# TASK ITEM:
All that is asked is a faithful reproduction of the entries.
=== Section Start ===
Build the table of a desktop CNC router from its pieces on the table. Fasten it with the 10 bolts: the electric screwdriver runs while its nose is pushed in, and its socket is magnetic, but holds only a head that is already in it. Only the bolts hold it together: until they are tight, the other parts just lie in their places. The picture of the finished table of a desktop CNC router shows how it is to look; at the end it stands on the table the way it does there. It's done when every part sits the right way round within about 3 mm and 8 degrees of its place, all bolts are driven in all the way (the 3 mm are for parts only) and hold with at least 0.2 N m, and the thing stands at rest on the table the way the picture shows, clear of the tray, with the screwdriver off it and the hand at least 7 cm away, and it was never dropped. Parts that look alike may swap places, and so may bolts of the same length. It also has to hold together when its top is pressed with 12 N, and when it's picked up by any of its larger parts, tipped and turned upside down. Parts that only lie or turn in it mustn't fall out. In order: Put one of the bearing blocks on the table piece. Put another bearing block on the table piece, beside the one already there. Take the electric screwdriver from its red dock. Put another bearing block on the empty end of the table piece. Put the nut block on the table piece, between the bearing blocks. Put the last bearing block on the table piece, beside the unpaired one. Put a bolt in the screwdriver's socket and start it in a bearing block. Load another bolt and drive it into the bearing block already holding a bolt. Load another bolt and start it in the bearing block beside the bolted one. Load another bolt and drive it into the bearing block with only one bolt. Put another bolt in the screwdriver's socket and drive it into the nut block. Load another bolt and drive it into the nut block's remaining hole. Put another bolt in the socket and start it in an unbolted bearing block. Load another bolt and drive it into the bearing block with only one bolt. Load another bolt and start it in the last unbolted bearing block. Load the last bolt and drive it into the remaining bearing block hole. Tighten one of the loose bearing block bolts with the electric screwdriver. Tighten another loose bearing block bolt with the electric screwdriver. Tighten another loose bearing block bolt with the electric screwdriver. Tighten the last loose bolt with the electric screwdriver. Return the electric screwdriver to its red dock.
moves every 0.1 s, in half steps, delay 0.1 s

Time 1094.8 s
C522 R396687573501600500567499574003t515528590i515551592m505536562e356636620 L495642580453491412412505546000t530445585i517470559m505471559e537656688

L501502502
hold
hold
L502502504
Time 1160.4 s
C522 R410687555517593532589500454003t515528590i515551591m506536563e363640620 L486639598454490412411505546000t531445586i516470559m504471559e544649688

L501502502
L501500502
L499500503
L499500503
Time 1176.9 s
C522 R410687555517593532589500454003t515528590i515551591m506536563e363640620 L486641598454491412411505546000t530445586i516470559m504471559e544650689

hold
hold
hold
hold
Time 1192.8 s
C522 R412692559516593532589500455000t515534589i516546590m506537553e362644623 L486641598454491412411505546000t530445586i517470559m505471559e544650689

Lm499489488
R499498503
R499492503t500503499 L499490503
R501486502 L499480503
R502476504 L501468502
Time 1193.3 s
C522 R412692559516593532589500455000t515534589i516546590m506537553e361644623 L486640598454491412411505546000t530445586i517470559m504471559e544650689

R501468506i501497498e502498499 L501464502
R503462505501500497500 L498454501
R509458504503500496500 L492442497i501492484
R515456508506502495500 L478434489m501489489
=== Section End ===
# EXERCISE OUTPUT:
Build the table of a desktop CNC router from its pieces on the table. Fasten it with the 10 bolts: the electric screwdriver runs while its nose is pushed in, and its socket is magnetic, but holds only a head that is already in it. Only the bolts hold it together: until they are tight, the other parts just lie in their places. The picture of the finished table of a desktop CNC router shows how it is to look; at the end it stands on the table the way it does there. It's done when every part sits the right way round within about 3 mm and 8 degrees of its place, all bolts are driven in all the way (the 3 mm are for parts only) and hold with at least 0.2 N m, and the thing stands at rest on the table the way the picture shows, clear of the tray, with the screwdriver off it and the hand at least 7 cm away, and it was never dropped. Parts that look alike may swap places, and so may bolts of the same length. It also has to hold together when its top is pressed with 12 N, and when it's picked up by any of its larger parts, tipped and turned upside down. Parts that only lie or turn in it mustn't fall out. In order: Put one of the bearing blocks on the table piece. Put another bearing block on the table piece, beside the one already there. Take the electric screwdriver from its red dock. Put another bearing block on the empty end of the table piece. Put the nut block on the table piece, between the bearing blocks. Put the last bearing block on the table piece, beside the unpaired one. Put a bolt in the screwdriver's socket and start it in a bearing block. Load another bolt and drive it into the bearing block already holding a bolt. Load another bolt and start it in the bearing block beside the bolted one. Load another bolt and drive it into the bearing block with only one bolt. Put another bolt in the screwdriver's socket and drive it into the nut block. Load another bolt and drive it into the nut block's remaining hole. Put another bolt in the socket and start it in an unbolted bearing block. Load another bolt and drive it into the bearing block with only one bolt. Load another bolt and start it in the last unbolted bearing block. Load the last bolt and drive it into the remaining bearing block hole. Tighten one of the loose bearing block bolts with the electric screwdriver. Tighten another loose bearing block bolt with the electric screwdriver. Tighten another loose bearing block bolt with the electric screwdriver. Tighten the last loose bolt with the electric screwdriver. Return the electric screwdriver to its red dock.
moves every 0.1 s, in half steps, delay 0.1 s

Time 1094.8 s
C522 R396687573501600500567499574003t515528590i515551592m505536562e356636620 L495642580453491412412505546000t530445585i517470559m505471559e537656688

L501502502
hold
hold
L502502504
Time 1160.4 s
C522 R410687555517593532589500454003t515528590i515551591m506536563e363640620 L486639598454490412411505546000t531445586i516470559m504471559e544649688

L501502502
L501500502
L499500503
L499500503
Time 1176.9 s
C522 R410687555517593532589500454003t515528590i515551591m506536563e363640620 L486641598454491412411505546000t530445586i516470559m504471559e544650689

hold
hold
hold
hold
Time 1192.8 s
C522 R412692559516593532589500455000t515534589i516546590m506537553e362644623 L486641598454491412411505546000t530445586i517470559m505471559e544650689

Lm499489488
R499498503
R499492503t500503499 L499490503
R501486502 L499480503
R502476504 L501468502
Time 1193.3 s
C522 R412692559516593532589500455000t515534589i516546590m506537553e361644623 L486640598454491412411505546000t530445586i517470559m504471559e544650689

R501468506i501497498e502498499 L501464502
R503462505501500497500 L498454501
R509458504503500496500 L492442497i501492484
R515456508506502495500 L478434489m501489489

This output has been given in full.